In a field that’s still in its relative infancy when it comes to academic study, there are varying viewpoints on the causes and effects of toxic masculinity. But among those at the forefront, there’s a great deal of consensus. Jared Yates Sexton, an associate professor at Georgia Southern University, has penned several books on social issues – including The Man They Wanted Me to Be, in which he discusses the unrealistic and damaging expectations often placed on men.

“It’s impossible to live up to those expectations”, says Jared Yates Sexton, an associate professor at Georgia Southern University.

“It’s impossible to live up to those expectations”, Yates Sexton writes bluntly in an email. “Men have as many feelings as women, and in some cases even more. But they’re told constantly to suppress them for danger of being rejected or punished physically and emotionally.”

Ireland, then, could have a long way to go to catch up with America’s scholarship around toxic masculinity. But students’ unions are actively seeking to pave the way in shifting the terms by which we discuss the concept of maleness. Trinity itself has launched a new male group, Lads Talk, supported by Trinity College Dublin Students’ Union (TCDSU). The union’s welfare officer, Aisling Leen, says that “men’s mental health is a topic that has been on the SU’s agenda for a few years now, with past welfare and gender equality officers putting huge work into campaigns”.

Shane Hayes, who runs the group, writes in an email that “there’s been a void left by the complete degradation of traditional concepts about masculinity”.

“I feel like having a place for guys to talk will allow us to refill that void with healthier, more balanced ideas about what being a man is.”

Men have as many feelings as women, and in some cases even more. But they’re told constantly to suppress them

“I believe that there is now scope to look at masculinity in a more holistic sense”, Leen says. The group, she adds, is “not intended to be therapeutic but to allow men to discuss whatever it is they want to discuss in an open, comfortable setting”.

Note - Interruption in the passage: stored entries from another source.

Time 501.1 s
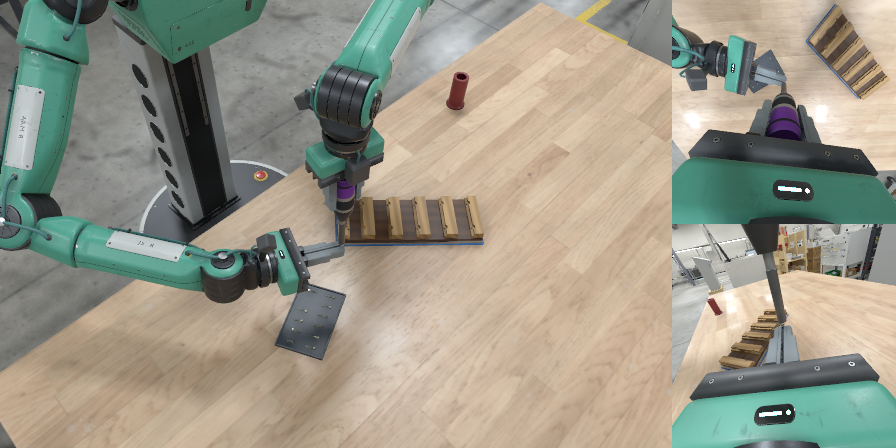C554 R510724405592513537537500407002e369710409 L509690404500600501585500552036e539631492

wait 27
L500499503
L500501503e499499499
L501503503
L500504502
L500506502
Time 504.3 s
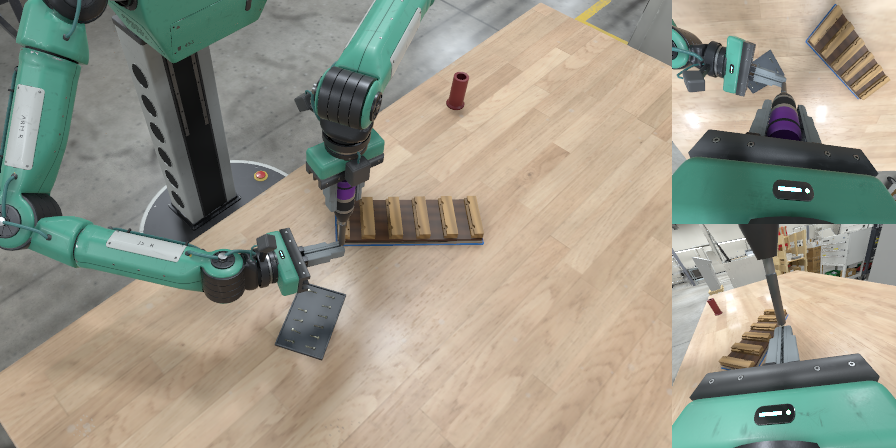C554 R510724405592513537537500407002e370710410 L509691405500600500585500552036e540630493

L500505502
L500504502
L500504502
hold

And if it wasn’t clear by now, it’s a discussion that needs to be had – by everyone. Ana Sainz de Murieta, the PRO of Trinity’s Dublin University Gender Equality Society (DUGES), tells The University Times that for DUGES, toxic masculinity is “an important issue – but for some reason people don’t see it as a feminist cause or something that feminists care about, even though we do”.

“I’d say that’s why we can’t get many men to go to our events and be an active part of the society, even if gender roles affect them as much as they affect women.”

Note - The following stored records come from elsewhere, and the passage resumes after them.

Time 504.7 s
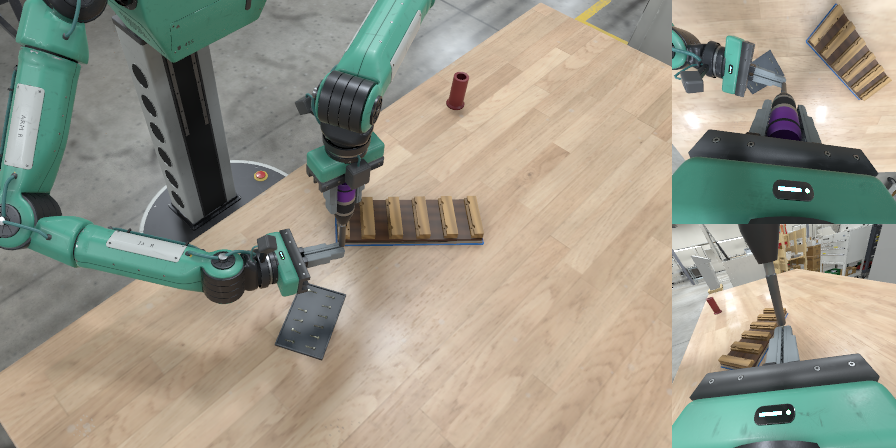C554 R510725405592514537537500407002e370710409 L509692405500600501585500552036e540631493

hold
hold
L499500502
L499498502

And Sainz de Murieta provides a concerning real-world example of the need for a greater awareness of the perils of toxic masculinity when she tells me about an incident that happened last term in her course group-chat: misogynistic memes were posted, in an episode she said left her and many of her female coursemates feeling “really vulnerable and hurt” – and questioning whether they should even be on the course at all.

It’s clear, then, that we’re still only getting to grips with the issue of toxic masculinity – and there are many who deny its legitimacy. One way or another, it seems the world needs to continue investigating and discussing it – both inside and outside the classroom.